La formazione e l’orientamento sono infatti gli strumenti che Fondazione Gi Group pone al centro nella sua missione volta a rendere il Lavoro Sostenibile e quindi anche inclusivo.“Siamo orgogliosi di promuovere questo progetto insieme a una realtà come il CAV Mangiagalli in quanto espressione dello spirito con cui ogni giorno perseguiamo l’obiettivo di avere un impatto positivo sulla vita delle persone attraverso il riconoscimento del valore e del ruolo sociale che ha il lavoro - dichiara Chiara Violini, Presidente di Fondazione Gi Group – Sarà quindi un’occasione per noi di mettere a disposizione la nostra expertise per donne e uomini che stanno vivendo una fase delicata della loro vita, andando a rimuovere grazie alla formazione gli ostacoli alla loro employability, ovvero ciò che noi consideriamo il presupposto necessario per il Lavoro Sostenibile.

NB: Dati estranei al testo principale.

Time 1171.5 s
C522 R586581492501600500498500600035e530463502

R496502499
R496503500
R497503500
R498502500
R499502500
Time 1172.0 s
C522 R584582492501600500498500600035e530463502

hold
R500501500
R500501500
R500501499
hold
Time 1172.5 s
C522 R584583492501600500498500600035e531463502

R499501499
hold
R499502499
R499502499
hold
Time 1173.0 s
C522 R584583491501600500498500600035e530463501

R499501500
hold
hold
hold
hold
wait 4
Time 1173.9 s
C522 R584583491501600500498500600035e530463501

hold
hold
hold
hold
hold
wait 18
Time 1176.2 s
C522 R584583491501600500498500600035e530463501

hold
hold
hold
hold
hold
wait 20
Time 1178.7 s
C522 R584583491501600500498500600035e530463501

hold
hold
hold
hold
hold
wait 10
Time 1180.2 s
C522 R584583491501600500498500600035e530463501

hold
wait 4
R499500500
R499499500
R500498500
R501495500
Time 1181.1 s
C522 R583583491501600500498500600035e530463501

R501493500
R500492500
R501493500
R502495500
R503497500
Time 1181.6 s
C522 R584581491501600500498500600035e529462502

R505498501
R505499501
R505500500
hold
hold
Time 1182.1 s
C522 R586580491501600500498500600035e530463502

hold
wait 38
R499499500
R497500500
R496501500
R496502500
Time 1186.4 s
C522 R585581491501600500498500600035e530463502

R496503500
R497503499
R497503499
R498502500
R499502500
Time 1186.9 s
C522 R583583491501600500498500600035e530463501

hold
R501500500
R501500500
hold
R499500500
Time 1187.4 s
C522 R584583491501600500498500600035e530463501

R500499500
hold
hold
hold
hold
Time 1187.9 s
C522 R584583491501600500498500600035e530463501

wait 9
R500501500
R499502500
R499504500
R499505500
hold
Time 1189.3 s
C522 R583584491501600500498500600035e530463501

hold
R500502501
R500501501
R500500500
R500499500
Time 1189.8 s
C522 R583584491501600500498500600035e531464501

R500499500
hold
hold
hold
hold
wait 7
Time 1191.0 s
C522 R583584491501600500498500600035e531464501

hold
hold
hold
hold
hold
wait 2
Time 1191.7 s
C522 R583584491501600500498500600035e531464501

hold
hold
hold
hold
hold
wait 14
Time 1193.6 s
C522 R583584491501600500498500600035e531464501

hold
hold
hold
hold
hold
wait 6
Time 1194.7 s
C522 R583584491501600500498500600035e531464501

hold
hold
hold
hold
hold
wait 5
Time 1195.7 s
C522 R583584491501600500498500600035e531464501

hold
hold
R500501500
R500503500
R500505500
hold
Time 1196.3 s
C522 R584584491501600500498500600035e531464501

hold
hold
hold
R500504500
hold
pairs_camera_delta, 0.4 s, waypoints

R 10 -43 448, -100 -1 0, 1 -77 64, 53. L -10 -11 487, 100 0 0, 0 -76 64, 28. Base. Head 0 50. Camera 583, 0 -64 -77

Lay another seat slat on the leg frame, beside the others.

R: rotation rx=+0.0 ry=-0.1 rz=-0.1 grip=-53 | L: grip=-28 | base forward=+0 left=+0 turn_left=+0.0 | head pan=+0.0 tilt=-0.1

”Questo ulteriore progetto si inserisce nell’impegno e nelle azioni, mai assistenzialistiche, del CAV Mangiagalli con l’obiettivo di rendere le donne parte attiva, rinforzando le risorse personali, di autonomia e responsabilità. Ad oggi le mamme che si rivolgono al CAV Mangiagalli vengono aiutate per un periodo indicativo di 18 mesi, dall’inizio della gravidanza fino all’anno di età del bambino, con la finalità di avviarle verso un’autonomia familiare. Il progetto è stato denominato “Diciotto Più” proprio per identificare quel “dopo”, quel futuro che spetta alla famiglia costruire e portare avanti.